Why when the Laplace transform $G$ of $g$ is a rational function, the convolution is generally converted to a higher order differential equation, instead of first order one like above?

The equation you wrote, namely,

$$f' = g' * h$$

is the convolution of the derivative of $g$ with $h$. Yes, there is a derivative involved, but there is the convolution integral, too. Not exactly a typical ODE, is it? It would be instructive to write the actual convolution integral, which is the following

$$\displaystyle f' (x) = \int_{\mathbb{R}} h (y) \, g' (x - y) \, dy$$

You want a 1st order ODE for all convolutions, which would be too good to be true. Note that:

• If $g$ has "low descriptive complexity", i.e., if $g$ is the superposition of a "few" exponential functions of the form $e^{s x}$, where $s \in \mathbb{C}$, then the Laplace transform of $g$, which we denote by $G$, will be a rational function in which the degrees of the numerator and denominator will be "small". In other words, there will be "few" poles and zeros in $G$.
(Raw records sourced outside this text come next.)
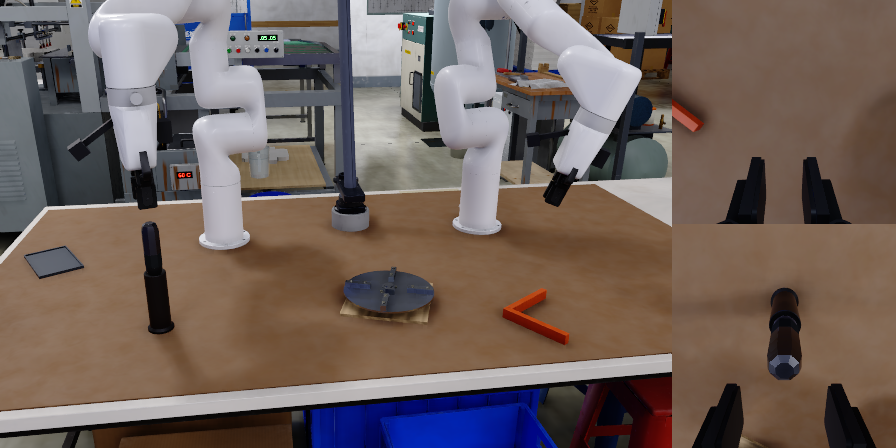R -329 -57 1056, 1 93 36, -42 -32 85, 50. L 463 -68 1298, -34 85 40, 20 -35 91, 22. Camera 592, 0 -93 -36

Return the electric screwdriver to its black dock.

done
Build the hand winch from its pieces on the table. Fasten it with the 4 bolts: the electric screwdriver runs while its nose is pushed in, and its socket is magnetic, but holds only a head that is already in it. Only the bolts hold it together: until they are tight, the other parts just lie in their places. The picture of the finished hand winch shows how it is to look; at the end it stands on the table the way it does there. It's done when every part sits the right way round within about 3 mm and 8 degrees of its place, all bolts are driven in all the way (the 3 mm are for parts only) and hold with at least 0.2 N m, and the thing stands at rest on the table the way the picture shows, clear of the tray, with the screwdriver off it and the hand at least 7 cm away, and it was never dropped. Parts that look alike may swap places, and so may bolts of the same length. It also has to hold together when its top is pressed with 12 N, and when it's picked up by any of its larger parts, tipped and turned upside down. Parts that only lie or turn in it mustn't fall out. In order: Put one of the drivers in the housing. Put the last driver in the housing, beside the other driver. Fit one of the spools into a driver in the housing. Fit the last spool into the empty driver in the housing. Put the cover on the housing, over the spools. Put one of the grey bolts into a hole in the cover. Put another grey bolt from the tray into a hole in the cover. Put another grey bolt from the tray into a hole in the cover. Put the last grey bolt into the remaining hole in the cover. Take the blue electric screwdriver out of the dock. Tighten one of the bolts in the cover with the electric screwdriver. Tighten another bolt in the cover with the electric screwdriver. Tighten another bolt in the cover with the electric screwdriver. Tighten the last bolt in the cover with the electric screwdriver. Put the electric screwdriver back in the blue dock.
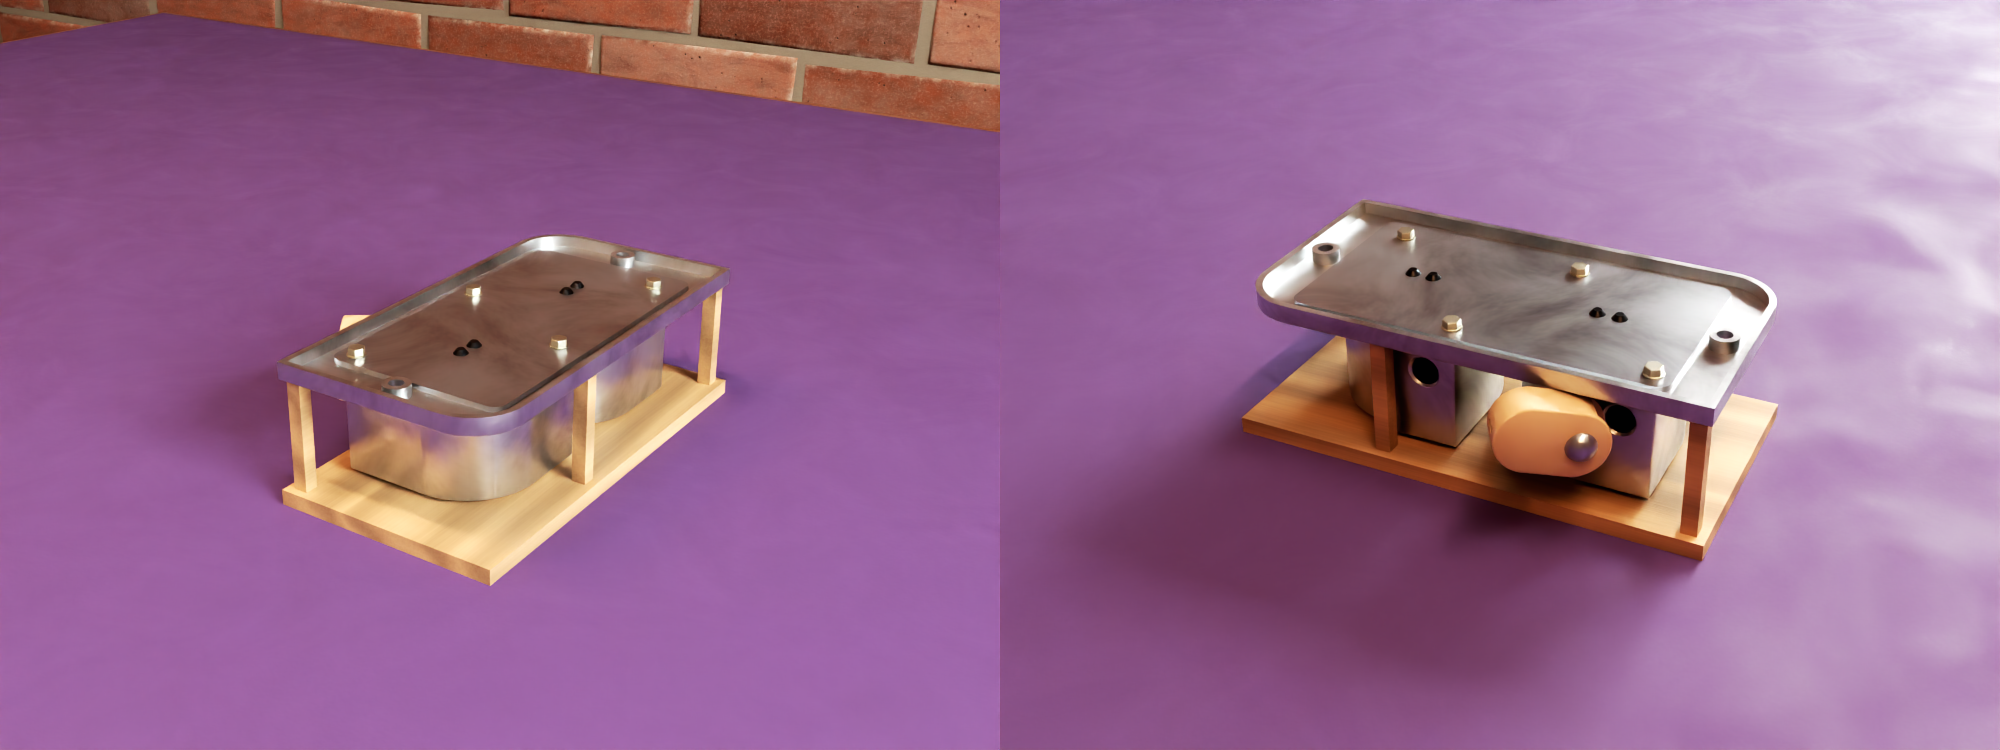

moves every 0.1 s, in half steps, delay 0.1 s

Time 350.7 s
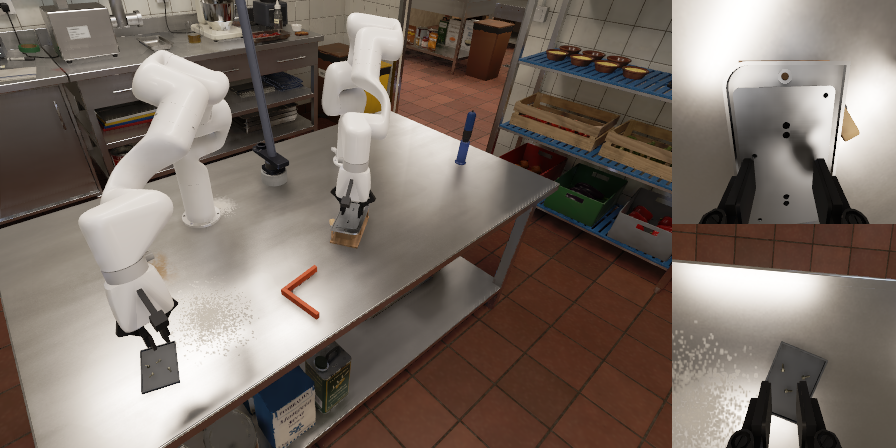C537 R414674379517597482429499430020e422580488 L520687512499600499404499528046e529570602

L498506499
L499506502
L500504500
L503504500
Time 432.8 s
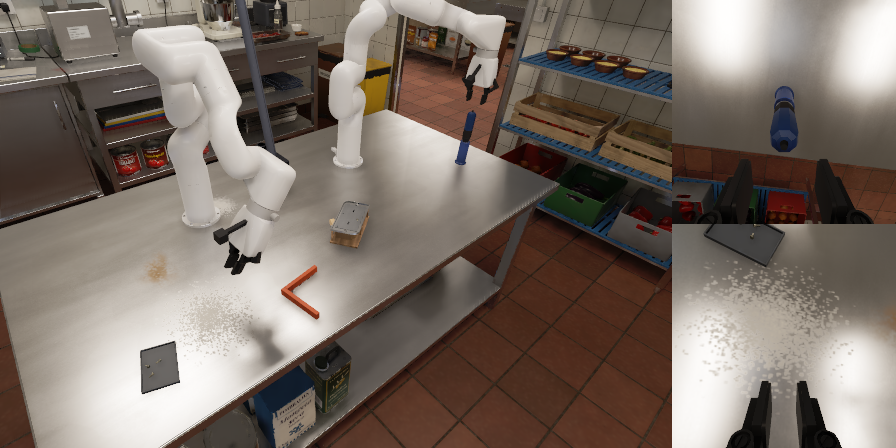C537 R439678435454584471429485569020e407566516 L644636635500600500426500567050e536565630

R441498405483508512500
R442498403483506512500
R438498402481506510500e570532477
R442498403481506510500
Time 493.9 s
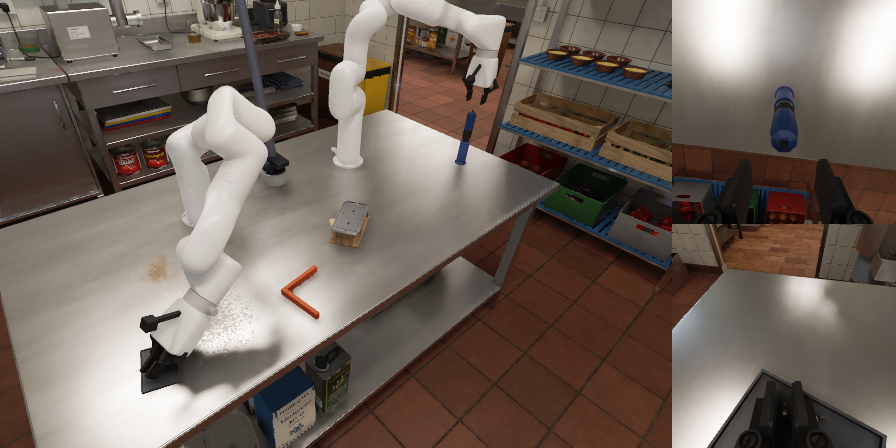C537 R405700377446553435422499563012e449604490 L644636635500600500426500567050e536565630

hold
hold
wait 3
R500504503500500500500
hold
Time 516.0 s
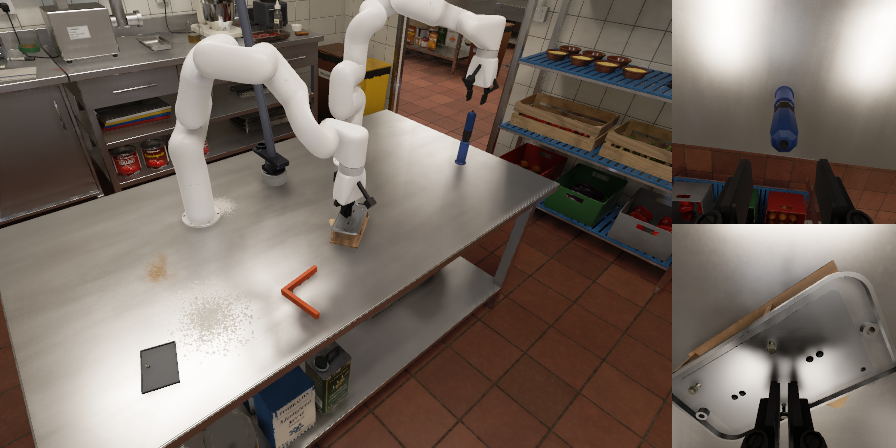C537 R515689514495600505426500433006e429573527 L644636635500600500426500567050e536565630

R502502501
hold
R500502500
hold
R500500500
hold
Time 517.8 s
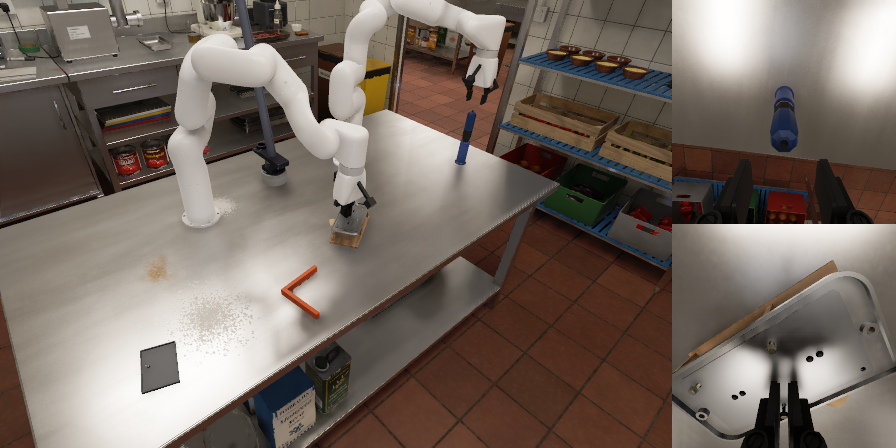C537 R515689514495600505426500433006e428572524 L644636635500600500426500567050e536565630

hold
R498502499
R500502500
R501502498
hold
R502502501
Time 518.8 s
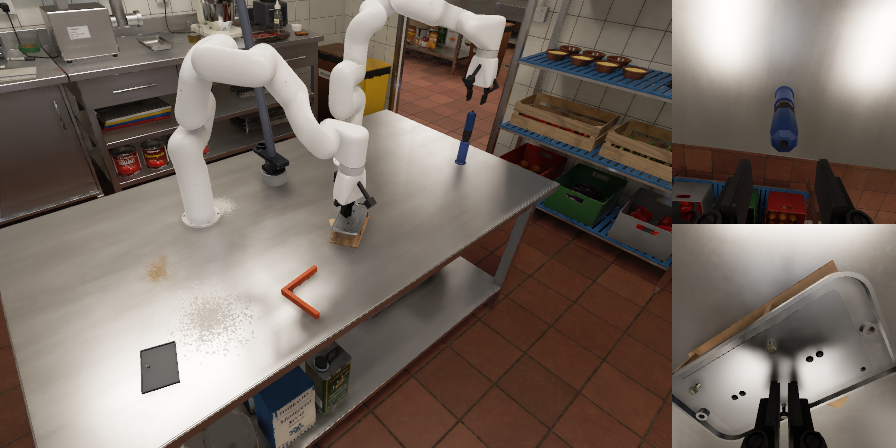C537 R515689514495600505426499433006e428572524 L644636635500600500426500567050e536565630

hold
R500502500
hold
• If $g$ has "high descriptive complexity", i.e., it the superposition of "many" exponential functions of the form $e^{s x}$, where $s \in \mathbb{C}$, then $G$ will have "many" poles and zeros.

The number of poles and zeros in $G$ is thus a measure of how hard it is to describe the signal $g$. It is a measure of the Kolmogorov complexity of the signal, so to speak. The poles and zeros in $G$ give you an ODE, which is a "blueprint" for you to build a system that can generate the signal $g$. For example, a sinusoid is of very low complexity, and a single sinusoidal signal generator can generate it. By contrast, a square wave is impossible to replicate exactly using a finite number of sinusoidal signal generators, but one can get close to the ideal square wave using "many" sinusoidal signal generators.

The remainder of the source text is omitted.